Optogenetics modifies cells, usually neurons, sensitive to light, then uses light to affect the behavior of those cells. This technique only targets cardiomyocytes, the cells of the muscle that trigger contraction and make up the beat of the heart. This precision will not only reduce pain for pacemaker patients by bypassing the heart's pain receptors, it will also allow the pacemaker to respond to different kinds of irregularities in more appropriate ways. For example, during atrial fibrillation, the upper and lower chambers of the heartbeat asynchronously, and a pacemaker's role is to get the two parts back in line.

"Whereas right now, we have to shock the whole heart to do this, these new devices can do much more precise targeting, making defibrillation both more effective and less painful," said Efimov, professor of biomedical engineering at the McCormick School of Engineering. "This technology could make life easier for patients all over the world, while also helping scientists and physicians learn more about how to monitor and treat the disease."

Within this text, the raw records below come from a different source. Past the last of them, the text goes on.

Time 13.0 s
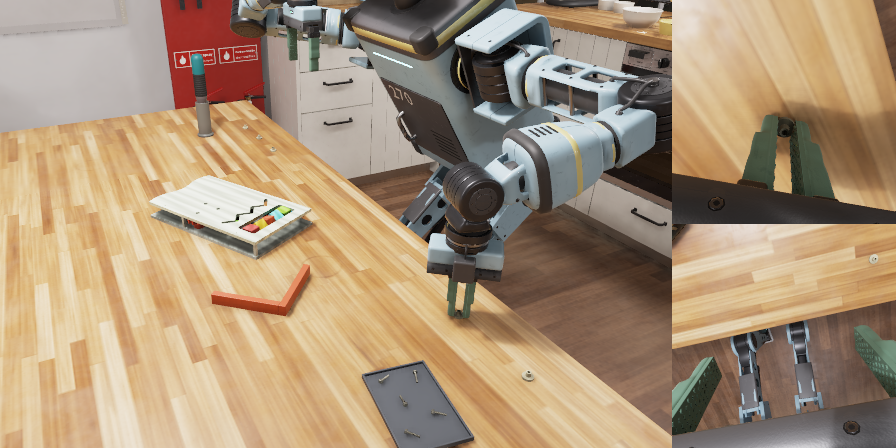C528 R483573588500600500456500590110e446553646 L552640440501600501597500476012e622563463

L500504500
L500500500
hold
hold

Flexible mesh encompasses the heart

To ensure the light signals can reach many different parts of the heart, the team created a design that involves encompassing the organ, rather than implanting leads that provide limited points of contact. 

The device uses light and a technique called optogenetics, which modifies cells that are sensitive to light, then uses light to affect the behavior of those cells. Image courtesy: University of Arizona

The new pacemaker model consists of four petallike structures made of thin, flexible film, which contain light sources and a recording electrode. The petals, specially designed to accommodate the way the heart changes shape as it beats, fold up around the sides of the organ to envelop it, like a flower closing up at night.

"Current pacemakers record basically a simple threshold, and they will tell you, 'This is going into arrhythmia, now shock!'" Gutruf said. "But this device has a computer on board where you can input different algorithms that allow you to pace in a more sophisticated way. It's made for research."

Because the system uses light to affect the heart, rather than electrical signals, the device can continue recording information even when the pacemaker needs to defibrillate. In current pacemakers, the electrical signal from the defibrillation can interfere with recording capabilities, leaving physicians with an incomplete picture of cardiac episodes. Additionally, the device does not require a battery, which could save pacemaker patients from needing to replace the battery in their device every five to seven years, as is currently the norm.

Gutruf's team collaborated with researchers at Northwestern University on the project. While the current version of the device has been successfully demonstrated in animal models, the researchers look forward to furthering their work, which could improve the quality of life for millions of people.